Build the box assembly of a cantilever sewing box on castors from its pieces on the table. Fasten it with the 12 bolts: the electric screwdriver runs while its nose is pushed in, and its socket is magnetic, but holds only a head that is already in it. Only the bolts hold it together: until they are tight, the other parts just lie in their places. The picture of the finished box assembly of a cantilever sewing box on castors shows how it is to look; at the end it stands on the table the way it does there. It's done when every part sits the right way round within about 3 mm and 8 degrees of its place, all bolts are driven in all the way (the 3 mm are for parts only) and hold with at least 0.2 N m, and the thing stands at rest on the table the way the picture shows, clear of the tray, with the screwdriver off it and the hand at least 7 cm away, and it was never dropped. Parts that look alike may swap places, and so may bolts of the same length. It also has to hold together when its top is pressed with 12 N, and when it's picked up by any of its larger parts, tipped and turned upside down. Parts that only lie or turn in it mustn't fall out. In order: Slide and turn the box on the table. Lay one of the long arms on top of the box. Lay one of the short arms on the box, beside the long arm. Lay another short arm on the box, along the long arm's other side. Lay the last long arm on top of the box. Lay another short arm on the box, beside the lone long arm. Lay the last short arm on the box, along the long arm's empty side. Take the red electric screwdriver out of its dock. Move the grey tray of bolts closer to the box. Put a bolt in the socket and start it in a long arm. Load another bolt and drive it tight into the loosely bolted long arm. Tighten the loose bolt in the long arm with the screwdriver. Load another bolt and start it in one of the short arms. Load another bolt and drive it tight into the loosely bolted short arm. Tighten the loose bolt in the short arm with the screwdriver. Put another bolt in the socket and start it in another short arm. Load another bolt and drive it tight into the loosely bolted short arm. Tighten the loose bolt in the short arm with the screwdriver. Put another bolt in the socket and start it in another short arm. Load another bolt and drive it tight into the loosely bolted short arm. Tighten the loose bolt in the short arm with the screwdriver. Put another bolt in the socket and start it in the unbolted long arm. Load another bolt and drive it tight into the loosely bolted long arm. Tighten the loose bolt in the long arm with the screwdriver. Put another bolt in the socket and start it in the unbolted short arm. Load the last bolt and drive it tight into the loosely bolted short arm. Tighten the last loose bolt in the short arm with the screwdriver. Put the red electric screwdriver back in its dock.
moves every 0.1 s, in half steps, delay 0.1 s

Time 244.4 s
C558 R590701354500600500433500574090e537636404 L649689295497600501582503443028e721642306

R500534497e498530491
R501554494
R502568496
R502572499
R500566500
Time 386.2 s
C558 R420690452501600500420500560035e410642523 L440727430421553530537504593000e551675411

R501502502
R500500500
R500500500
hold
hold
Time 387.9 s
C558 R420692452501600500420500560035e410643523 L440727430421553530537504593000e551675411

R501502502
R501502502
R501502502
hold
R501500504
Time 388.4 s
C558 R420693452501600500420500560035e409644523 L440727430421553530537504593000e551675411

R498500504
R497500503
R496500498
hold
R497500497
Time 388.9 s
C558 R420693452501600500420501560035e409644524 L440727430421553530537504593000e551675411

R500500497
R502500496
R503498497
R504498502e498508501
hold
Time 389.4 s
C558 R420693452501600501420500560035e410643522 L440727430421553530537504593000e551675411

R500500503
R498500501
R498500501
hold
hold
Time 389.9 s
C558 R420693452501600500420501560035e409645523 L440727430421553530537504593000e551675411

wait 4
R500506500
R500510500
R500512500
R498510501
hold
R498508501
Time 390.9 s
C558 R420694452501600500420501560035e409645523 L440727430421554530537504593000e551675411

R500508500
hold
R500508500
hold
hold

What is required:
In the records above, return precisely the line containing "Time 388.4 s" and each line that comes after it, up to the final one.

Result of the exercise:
Time 388.4 s
C558 R420693452501600500420500560035e409644523 L440727430421553530537504593000e551675411

R498500504
R497500503
R496500498
hold
R497500497
Time 388.9 s
C558 R420693452501600500420501560035e409644524 L440727430421553530537504593000e551675411

R500500497
R502500496
R503498497
R504498502e498508501
hold
Time 389.4 s
C558 R420693452501600501420500560035e410643522 L440727430421553530537504593000e551675411

R500500503
R498500501
R498500501
hold
hold
Time 389.9 s
C558 R420693452501600500420501560035e409645523 L440727430421553530537504593000e551675411

wait 4
R500506500
R500510500
R500512500
R498510501
hold
R498508501
Time 390.9 s
C558 R420694452501600500420501560035e409645523 L440727430421554530537504593000e551675411

R500508500
hold
R500508500
hold
hold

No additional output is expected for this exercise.